The sample of one of the women, 67-year-old Ester Arzuffi, was found to be a perfect match. If the police theory was right, she was the mother of the killer.

Arzuffi had been married to the same man - Giovanni Bossetti - since 1967, when she was 19. The family, who have three children, still live in Brembate di Sopra, Yara's home town.

But the DNA evidence proved that her eldest twins, Massimo and Laura, were not fathered by her husband, but by Giuseppe Guerinoni.

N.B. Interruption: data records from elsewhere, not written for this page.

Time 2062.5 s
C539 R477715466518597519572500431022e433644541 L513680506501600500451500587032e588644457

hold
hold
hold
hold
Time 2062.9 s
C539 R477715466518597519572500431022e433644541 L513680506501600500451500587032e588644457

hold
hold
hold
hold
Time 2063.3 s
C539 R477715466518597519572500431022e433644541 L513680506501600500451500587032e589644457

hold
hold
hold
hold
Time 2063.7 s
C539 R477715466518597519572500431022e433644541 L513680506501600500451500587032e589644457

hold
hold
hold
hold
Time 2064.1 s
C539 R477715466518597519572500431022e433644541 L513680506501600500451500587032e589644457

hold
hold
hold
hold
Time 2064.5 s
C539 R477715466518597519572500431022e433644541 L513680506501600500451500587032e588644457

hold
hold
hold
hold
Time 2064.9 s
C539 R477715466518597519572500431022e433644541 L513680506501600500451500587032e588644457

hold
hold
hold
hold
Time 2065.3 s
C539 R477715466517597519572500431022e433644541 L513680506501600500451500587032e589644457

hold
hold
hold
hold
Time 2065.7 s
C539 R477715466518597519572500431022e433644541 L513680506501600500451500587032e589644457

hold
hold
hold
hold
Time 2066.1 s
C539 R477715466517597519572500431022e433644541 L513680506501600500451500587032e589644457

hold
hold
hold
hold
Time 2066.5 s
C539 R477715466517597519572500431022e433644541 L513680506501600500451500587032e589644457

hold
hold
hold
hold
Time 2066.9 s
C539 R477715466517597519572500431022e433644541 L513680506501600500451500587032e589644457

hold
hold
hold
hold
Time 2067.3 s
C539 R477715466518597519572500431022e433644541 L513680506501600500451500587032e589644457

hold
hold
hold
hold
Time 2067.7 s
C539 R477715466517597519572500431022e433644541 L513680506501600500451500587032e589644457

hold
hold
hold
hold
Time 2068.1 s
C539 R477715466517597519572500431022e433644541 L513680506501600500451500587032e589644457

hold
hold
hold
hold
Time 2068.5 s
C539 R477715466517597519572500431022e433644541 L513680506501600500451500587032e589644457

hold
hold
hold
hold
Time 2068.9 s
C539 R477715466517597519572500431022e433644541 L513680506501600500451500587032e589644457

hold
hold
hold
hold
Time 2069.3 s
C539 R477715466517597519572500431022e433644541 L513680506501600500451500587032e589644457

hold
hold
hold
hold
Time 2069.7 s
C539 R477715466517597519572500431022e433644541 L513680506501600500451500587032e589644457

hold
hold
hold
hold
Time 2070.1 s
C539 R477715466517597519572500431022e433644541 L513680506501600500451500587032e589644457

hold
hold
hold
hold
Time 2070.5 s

Massimo Bossetti was tested (using a fake drink-driving checkpoint set up on the edge of the village) early last summer and found to be a perfect match to the original DNA sample. The test showed 21 compatible markers (16 to 17 are usually considered to be enough in Italian law).

Bossetti, an apparently happily married 43-year-old carpenter with three young children, has been charged with the murder of Yara and will stand trial this spring.

He has said nothing beyond proclaiming his innocence. His lawyers have said that while the DNA may match, he has no idea how it got on the dead girl and it does not prove he killed her. They also claimed last week to have a witness who can refute prosecution claims that he was in the area when the murder happened.

It has been a tortuously complex investigation with many twists and turns.

And Italian people, grimly fascinated by what has happened in the drama so far, await the next chapter.